MRSA colonization was detected in 79 (13%) participants, including three who were colonized with two distinct MRSA strains (82 total MRSA isolates), and MSSA colonization was detected in 180 (30%) participants (Fig. 1). USA300 (44/82, 54%) and USA500/Iberian (29/82, 35%) were the most common MRSA PFGE types identified. MRSA was detected solely in the nares for 30 (38%) individuals, in both the nares and groin for 36 (46%), and only in the groin for 13 (16%) participants (Fig. 2). USA300 was identified in 11/30 (37%) participants with MRSA solely in the nares, 21/36 (58%) with MRSA in both the nares and groin (including the three co-colonized), and 11/13 (85%) with MRSA solely in the groin. USA300 was more likely to be detected only in the groin (P=0·04) compared to USA500/Iberian. Including groin cultures increased the overall detection of MRSA by 24% and increased the yield of USA300 detection by 38% compared to nasal culture alone. Of those colonized with MSSA only (n=180), MSSA was detected in the nares alone for 74 (41%) participants, in both the nares and groin for 83 (46%), and in the groin alone for 23 (13%) participants.

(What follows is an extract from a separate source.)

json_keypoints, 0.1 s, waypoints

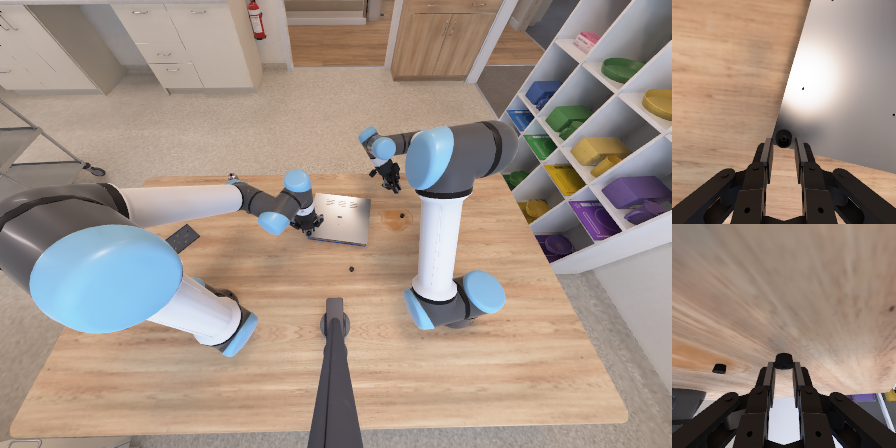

Fig. 1. Prevalence of Staphylococcus aureus recovered from nares and groin swabs in HIV-infected adults. * Eleven participants were co-colonized with MRSA and MSSA. These participants were classified as MRSA-colonized. † Three participants were co-colonized with MRSA pulsed-field del electrophoresis (PFGE) type USA300 and a second PFGE type: USA100, USA500, USA1000 (n=1 each). ‡ USA700 (n=1), USA800 (n=2), and USA1000 (n=2).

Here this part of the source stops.